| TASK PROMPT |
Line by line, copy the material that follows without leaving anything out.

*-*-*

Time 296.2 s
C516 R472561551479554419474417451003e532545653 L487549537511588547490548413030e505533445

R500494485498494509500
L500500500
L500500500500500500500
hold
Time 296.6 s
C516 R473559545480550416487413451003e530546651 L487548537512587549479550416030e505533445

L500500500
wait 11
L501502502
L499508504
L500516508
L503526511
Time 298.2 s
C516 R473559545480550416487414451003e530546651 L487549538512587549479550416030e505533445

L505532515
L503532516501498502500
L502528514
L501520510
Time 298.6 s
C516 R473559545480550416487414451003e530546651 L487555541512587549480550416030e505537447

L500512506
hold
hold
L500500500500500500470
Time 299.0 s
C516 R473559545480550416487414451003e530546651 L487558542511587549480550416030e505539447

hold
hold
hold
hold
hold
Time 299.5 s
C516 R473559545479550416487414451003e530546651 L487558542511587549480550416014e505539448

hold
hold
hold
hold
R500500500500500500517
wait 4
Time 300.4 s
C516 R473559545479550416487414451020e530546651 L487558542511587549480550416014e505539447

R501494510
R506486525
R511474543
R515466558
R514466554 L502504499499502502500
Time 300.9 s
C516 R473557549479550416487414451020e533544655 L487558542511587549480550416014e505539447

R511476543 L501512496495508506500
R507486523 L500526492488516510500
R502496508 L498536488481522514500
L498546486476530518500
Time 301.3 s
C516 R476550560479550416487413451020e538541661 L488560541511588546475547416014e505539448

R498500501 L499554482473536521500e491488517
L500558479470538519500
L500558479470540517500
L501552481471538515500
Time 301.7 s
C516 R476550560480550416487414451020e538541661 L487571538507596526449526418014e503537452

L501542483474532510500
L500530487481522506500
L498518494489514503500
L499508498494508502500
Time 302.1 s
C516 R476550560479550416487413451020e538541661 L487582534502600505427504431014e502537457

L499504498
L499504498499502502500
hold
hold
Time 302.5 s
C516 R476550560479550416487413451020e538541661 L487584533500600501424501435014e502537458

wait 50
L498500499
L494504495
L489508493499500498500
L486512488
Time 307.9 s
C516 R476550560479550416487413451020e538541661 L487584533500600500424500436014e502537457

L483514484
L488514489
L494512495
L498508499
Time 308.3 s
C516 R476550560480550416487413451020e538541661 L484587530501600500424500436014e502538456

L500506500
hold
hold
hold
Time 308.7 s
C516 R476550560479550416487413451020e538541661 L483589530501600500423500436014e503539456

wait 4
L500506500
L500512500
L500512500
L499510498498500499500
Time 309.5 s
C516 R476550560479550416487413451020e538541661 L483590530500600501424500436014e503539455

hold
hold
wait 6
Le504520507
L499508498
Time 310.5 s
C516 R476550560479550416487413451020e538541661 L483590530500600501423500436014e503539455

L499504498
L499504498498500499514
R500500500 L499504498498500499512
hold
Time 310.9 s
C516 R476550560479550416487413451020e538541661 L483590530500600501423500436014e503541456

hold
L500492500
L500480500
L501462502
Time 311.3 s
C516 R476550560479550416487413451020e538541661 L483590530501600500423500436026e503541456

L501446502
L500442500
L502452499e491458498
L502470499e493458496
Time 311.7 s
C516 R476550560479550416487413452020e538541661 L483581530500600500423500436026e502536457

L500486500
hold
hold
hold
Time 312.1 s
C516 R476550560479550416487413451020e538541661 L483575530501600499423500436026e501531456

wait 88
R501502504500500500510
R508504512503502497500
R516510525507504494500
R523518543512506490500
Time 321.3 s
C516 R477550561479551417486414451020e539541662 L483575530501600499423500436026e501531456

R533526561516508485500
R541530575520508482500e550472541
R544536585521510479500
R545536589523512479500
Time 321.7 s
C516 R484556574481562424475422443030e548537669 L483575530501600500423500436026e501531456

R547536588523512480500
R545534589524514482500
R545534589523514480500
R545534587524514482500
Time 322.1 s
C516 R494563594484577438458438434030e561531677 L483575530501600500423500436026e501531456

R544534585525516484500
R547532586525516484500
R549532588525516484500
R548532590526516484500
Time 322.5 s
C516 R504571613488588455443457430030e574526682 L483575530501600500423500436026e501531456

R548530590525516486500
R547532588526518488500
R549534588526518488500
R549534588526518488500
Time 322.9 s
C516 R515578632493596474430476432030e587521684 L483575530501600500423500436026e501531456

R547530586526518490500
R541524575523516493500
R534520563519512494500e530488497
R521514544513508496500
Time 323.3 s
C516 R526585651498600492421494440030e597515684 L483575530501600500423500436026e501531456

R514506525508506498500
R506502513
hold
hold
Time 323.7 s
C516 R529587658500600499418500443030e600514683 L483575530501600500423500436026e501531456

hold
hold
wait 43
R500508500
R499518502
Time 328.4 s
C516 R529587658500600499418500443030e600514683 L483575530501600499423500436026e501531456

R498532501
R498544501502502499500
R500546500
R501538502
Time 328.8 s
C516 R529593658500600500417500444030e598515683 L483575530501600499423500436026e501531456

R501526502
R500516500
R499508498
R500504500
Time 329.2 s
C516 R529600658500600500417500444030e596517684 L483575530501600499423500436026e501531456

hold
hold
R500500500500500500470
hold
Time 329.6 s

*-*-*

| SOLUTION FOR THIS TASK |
Time 296.2 s
C516 R472561551479554419474417451003e532545653 L487549537511588547490548413030e505533445

R500494485498494509500
L500500500
L500500500500500500500
hold
Time 296.6 s
C516 R473559545480550416487413451003e530546651 L487548537512587549479550416030e505533445

L500500500
wait 11
L501502502
L499508504
L500516508
L503526511
Time 298.2 s
C516 R473559545480550416487414451003e530546651 L487549538512587549479550416030e505533445

L505532515
L503532516501498502500
L502528514
L501520510
Time 298.6 s
C516 R473559545480550416487414451003e530546651 L487555541512587549480550416030e505537447

L500512506
hold
hold
L500500500500500500470
Time 299.0 s
C516 R473559545480550416487414451003e530546651 L487558542511587549480550416030e505539447

hold
hold
hold
hold
hold
Time 299.5 s
C516 R473559545479550416487414451003e530546651 L487558542511587549480550416014e505539448

hold
hold
hold
hold
R500500500500500500517
wait 4
Time 300.4 s
C516 R473559545479550416487414451020e530546651 L487558542511587549480550416014e505539447

R501494510
R506486525
R511474543
R515466558
R514466554 L502504499499502502500
Time 300.9 s
C516 R473557549479550416487414451020e533544655 L487558542511587549480550416014e505539447

R511476543 L501512496495508506500
R507486523 L500526492488516510500
R502496508 L498536488481522514500
L498546486476530518500
Time 301.3 s
C516 R476550560479550416487413451020e538541661 L488560541511588546475547416014e505539448

R498500501 L499554482473536521500e491488517
L500558479470538519500
L500558479470540517500
L501552481471538515500
Time 301.7 s
C516 R476550560480550416487414451020e538541661 L487571538507596526449526418014e503537452

L501542483474532510500
L500530487481522506500
L498518494489514503500
L499508498494508502500
Time 302.1 s
C516 R476550560479550416487413451020e538541661 L487582534502600505427504431014e502537457

L499504498
L499504498499502502500
hold
hold
Time 302.5 s
C516 R476550560479550416487413451020e538541661 L487584533500600501424501435014e502537458

wait 50
L498500499
L494504495
L489508493499500498500
L486512488
Time 307.9 s
C516 R476550560479550416487413451020e538541661 L487584533500600500424500436014e502537457

L483514484
L488514489
L494512495
L498508499
Time 308.3 s
C516 R476550560480550416487413451020e538541661 L484587530501600500424500436014e502538456

L500506500
hold
hold
hold
Time 308.7 s
C516 R476550560479550416487413451020e538541661 L483589530501600500423500436014e503539456

wait 4
L500506500
L500512500
L500512500
L499510498498500499500
Time 309.5 s
C516 R476550560479550416487413451020e538541661 L483590530500600501424500436014e503539455

hold
hold
wait 6
Le504520507
L499508498
Time 310.5 s
C516 R476550560479550416487413451020e538541661 L483590530500600501423500436014e503539455

L499504498
L499504498498500499514
R500500500 L499504498498500499512
hold
Time 310.9 s
C516 R476550560479550416487413451020e538541661 L483590530500600501423500436014e503541456

hold
L500492500
L500480500
L501462502
Time 311.3 s
C516 R476550560479550416487413451020e538541661 L483590530501600500423500436026e503541456

L501446502
L500442500
L502452499e491458498
L502470499e493458496
Time 311.7 s
C516 R476550560479550416487413452020e538541661 L483581530500600500423500436026e502536457

L500486500
hold
hold
hold
Time 312.1 s
C516 R476550560479550416487413451020e538541661 L483575530501600499423500436026e501531456

wait 88
R501502504500500500510
R508504512503502497500
R516510525507504494500
R523518543512506490500
Time 321.3 s
C516 R477550561479551417486414451020e539541662 L483575530501600499423500436026e501531456

R533526561516508485500
R541530575520508482500e550472541
R544536585521510479500
R545536589523512479500
Time 321.7 s
C516 R484556574481562424475422443030e548537669 L483575530501600500423500436026e501531456

R547536588523512480500
R545534589524514482500
R545534589523514480500
R545534587524514482500
Time 322.1 s
C516 R494563594484577438458438434030e561531677 L483575530501600500423500436026e501531456

R544534585525516484500
R547532586525516484500
R549532588525516484500
R548532590526516484500
Time 322.5 s
C516 R504571613488588455443457430030e574526682 L483575530501600500423500436026e501531456

R548530590525516486500
R547532588526518488500
R549534588526518488500
R549534588526518488500
Time 322.9 s
C516 R515578632493596474430476432030e587521684 L483575530501600500423500436026e501531456

R547530586526518490500
R541524575523516493500
R534520563519512494500e530488497
R521514544513508496500
Time 323.3 s
C516 R526585651498600492421494440030e597515684 L483575530501600500423500436026e501531456

R514506525508506498500
R506502513
hold
hold
Time 323.7 s
C516 R529587658500600499418500443030e600514683 L483575530501600500423500436026e501531456

hold
hold
wait 43
R500508500
R499518502
Time 328.4 s
C516 R529587658500600499418500443030e600514683 L483575530501600499423500436026e501531456

R498532501
R498544501502502499500
R500546500
R501538502
Time 328.8 s
C516 R529593658500600500417500444030e598515683 L483575530501600499423500436026e501531456

R501526502
R500516500
R499508498
R500504500
Time 329.2 s
C516 R529600658500600500417500444030e596517684 L483575530501600499423500436026e501531456

hold
hold
R500500500500500500470
hold
Time 329.6 s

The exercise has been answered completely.